Re: Apache Spark - Custom structured streaming data source

2018-01-26 Thread M Singh
Thanks TD.  When will 2.3 scheduled for release ?   

On Thursday, January 25, 2018 11:32 PM, Tathagata Das  
wrote:
 

 Hello Mans,
The streaming DataSource APIs are still evolving and are not public yet. Hence 
there is no official documentation. In fact, there is a new DataSourceV2 API 
(in Spark 2.3) that we are migrating towards. So at this point of time, it's 
hard to make any concrete suggestion. You can take a look at the classes 
DataSourceV2, DataReader, MicroBatchDataReader in the spark source code, along 
with their implementations.
Hope this helps. 
TD

On Jan 25, 2018 8:36 PM, "M Singh"  wrote:

Hi:
I am trying to create a custom structured streaming source and would like to 
know if there is any example or documentation on the steps involved.
I've looked at the some methods available in the SparkSession but these are 
internal to the sql package:
  private[sql] def internalCreateDataFrame(      catalystRows: 
RDD[InternalRow],      schema: StructType,      isStreaming: Boolean = false): 
DataFrame = {    // TODO: use MutableProjection when rowRDD is another 
DataFrame and the applied    // schema differs from the existing schema on any 
field data type.    val logicalPlan = LogicalRDD(      schema.toAttributes,     
 catalystRows,      isStreaming = isStreaming)(self)    Dataset.ofRows(self, 
logicalPlan)  } 
Please let me know where I can find the appropriate API or documentation.
Thanks
Mans



   

Re: Apache Spark - Custom structured streaming data source

2018-01-25 Thread Tathagata Das
Hello Mans,

The streaming DataSource APIs are still evolving and are not public yet.
Hence there is no official documentation. In fact, there is a new
DataSourceV2 API (in Spark 2.3) that we are migrating towards. So at this
point of time, it's hard to make any concrete suggestion. You can take a
look at the classes DataSourceV2, DataReader, MicroBatchDataReader in the
spark source code, along with their implementations.

Hope this helps.

TD

On Jan 25, 2018 8:36 PM, "M Singh"  wrote:

Hi:

I am trying to create a custom structured streaming source and would like
to know if there is any example or documentation on the steps involved.

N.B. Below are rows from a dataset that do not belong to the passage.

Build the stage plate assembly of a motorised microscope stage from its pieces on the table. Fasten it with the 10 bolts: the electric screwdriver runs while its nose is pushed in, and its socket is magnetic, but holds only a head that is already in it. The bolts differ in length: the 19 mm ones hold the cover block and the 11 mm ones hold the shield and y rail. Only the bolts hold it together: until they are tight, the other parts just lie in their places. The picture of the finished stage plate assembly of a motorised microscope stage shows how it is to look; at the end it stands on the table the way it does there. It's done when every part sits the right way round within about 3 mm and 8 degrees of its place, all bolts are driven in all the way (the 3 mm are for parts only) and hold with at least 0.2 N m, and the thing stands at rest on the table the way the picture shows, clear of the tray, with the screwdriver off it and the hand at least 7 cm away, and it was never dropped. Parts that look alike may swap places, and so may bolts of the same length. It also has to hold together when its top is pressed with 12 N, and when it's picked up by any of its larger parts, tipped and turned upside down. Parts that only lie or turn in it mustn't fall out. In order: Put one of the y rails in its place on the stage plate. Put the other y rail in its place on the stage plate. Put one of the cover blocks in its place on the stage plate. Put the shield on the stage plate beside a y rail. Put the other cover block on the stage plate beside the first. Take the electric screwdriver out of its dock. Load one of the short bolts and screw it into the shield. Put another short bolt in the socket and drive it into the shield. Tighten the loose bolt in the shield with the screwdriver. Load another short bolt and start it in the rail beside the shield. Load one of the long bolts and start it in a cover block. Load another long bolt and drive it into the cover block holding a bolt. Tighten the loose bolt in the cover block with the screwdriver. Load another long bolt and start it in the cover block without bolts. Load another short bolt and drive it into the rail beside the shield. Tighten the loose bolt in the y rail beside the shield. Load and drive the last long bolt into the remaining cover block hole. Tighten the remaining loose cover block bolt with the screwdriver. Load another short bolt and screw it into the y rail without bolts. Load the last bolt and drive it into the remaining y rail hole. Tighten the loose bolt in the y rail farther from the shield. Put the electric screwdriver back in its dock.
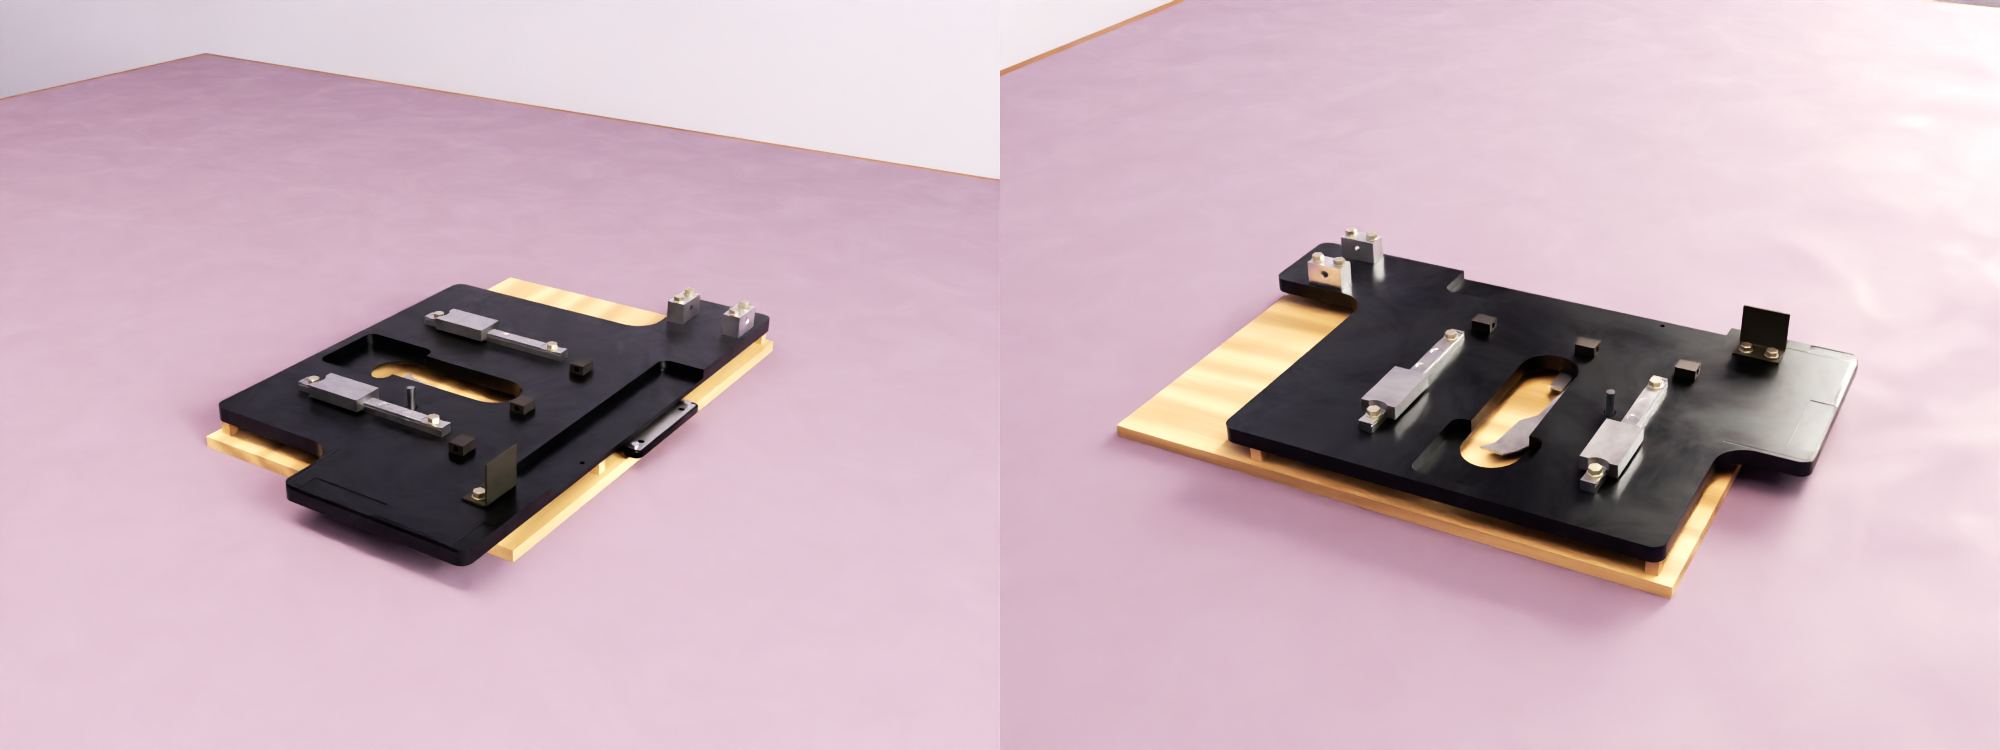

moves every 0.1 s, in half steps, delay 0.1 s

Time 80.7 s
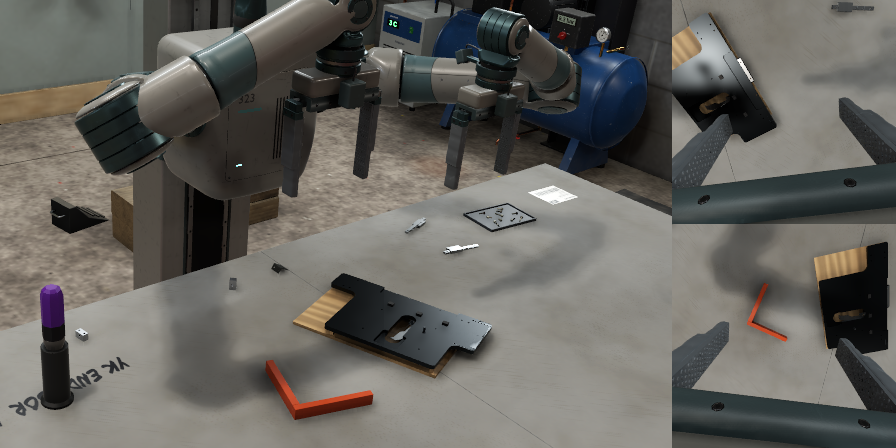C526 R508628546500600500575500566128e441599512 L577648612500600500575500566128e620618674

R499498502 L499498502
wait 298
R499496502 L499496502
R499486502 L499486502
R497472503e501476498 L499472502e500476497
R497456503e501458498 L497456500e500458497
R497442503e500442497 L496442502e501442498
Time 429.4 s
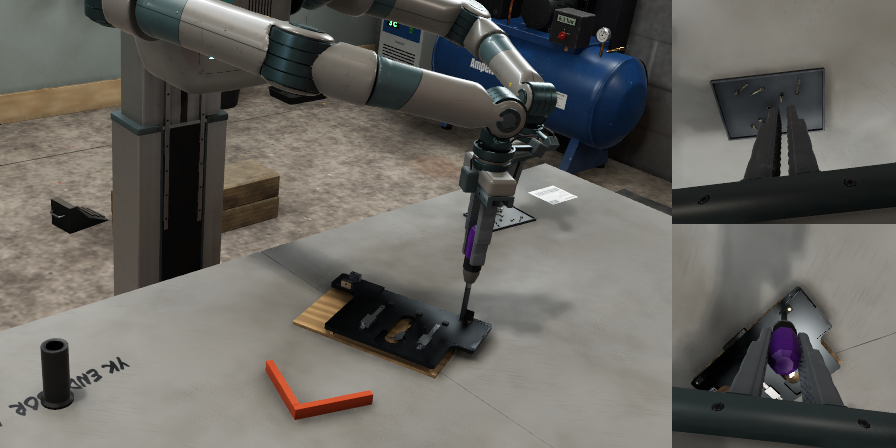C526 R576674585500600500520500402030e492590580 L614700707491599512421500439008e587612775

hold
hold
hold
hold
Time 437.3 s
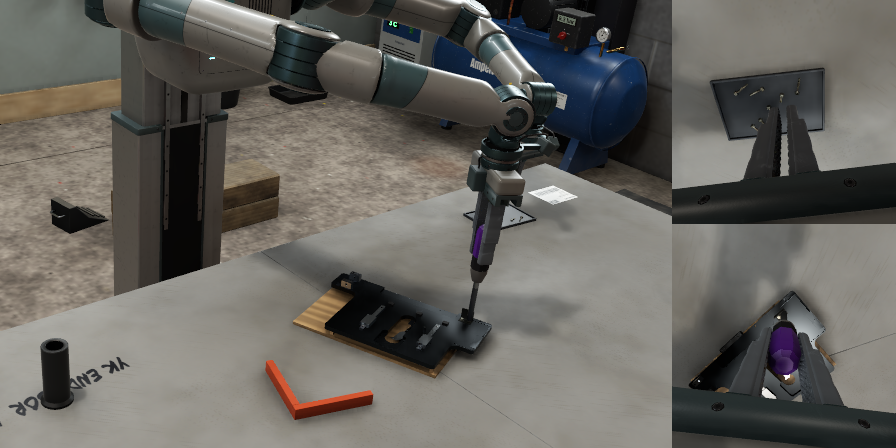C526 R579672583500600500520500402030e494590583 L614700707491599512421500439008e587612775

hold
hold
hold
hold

I've looked at the some methods available in the SparkSession but these are
internal to the sql package:

  *private**[sql]* def internalCreateDataFrame(
  catalystRows: RDD[InternalRow],
  schema: StructType,
  isStreaming: Boolean = false): DataFrame = {
// TODO: use MutableProjection when rowRDD is another DataFrame and the
applied
// schema differs from the existing schema on any field data type.
val logicalPlan = LogicalRDD(
  schema.toAttributes,
  catalystRows,
  isStreaming = isStreaming)(self)
Dataset.ofRows(self, logicalPlan)
  }

Please let me know where I can find the appropriate API or documentation.

Thanks

Mans